Douglas Gomery is Resident Scholar at the Broadcasting Archives at the University of Maryland and professor emeritus at the Philip Merrill College of Journalism at the University of Maryland in College Park. He holds a doctorate in communications from the University of Wisconsin and has taught mass media history at the University of Wisconsin, Northwestern University, New York University, the University of Utrecht (the Netherlands), and the University of Maryland.

Gomery has written for the Village Voice, Modern Maturity, The Wilson Quarterly, The Baltimore Sun and other newspapers. He is a former senior researcher for the Woodrow Wilson International Center for Scholars Media Studies project, and is the author of 21 (his 22nd will be published July, 2013) books on the history and economics of the cinema and broadcasting in the United States, as well as several hundred articles.

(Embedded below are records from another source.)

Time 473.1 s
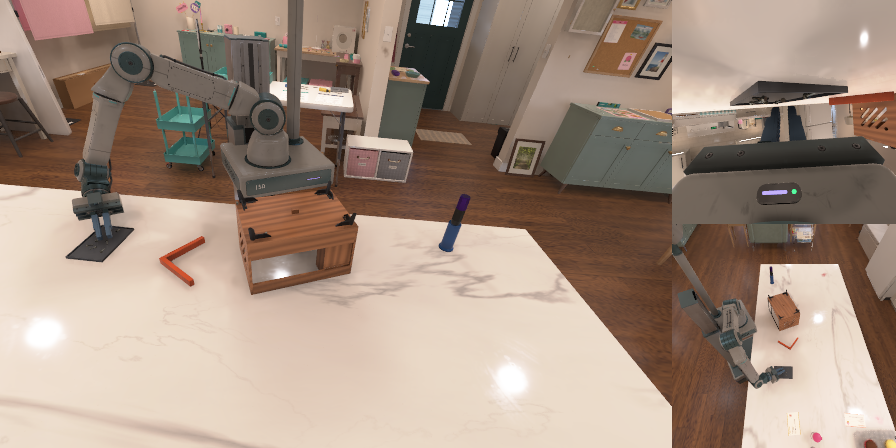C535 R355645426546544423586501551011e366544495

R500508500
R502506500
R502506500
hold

He also wrote the "Business of Broadcasting" column for the American Journalism Review (1995–2000).

==Bibliography==
- Patsy Cline: The Making of an Icon, published in March 2011
- A History of Broadcasting in the United States (2008)
- Shared Pleasures: A History Of Movie Presentation In The United States (1992)
- The Hollywood Studio System (1986, 2005 (expanded and rewritten))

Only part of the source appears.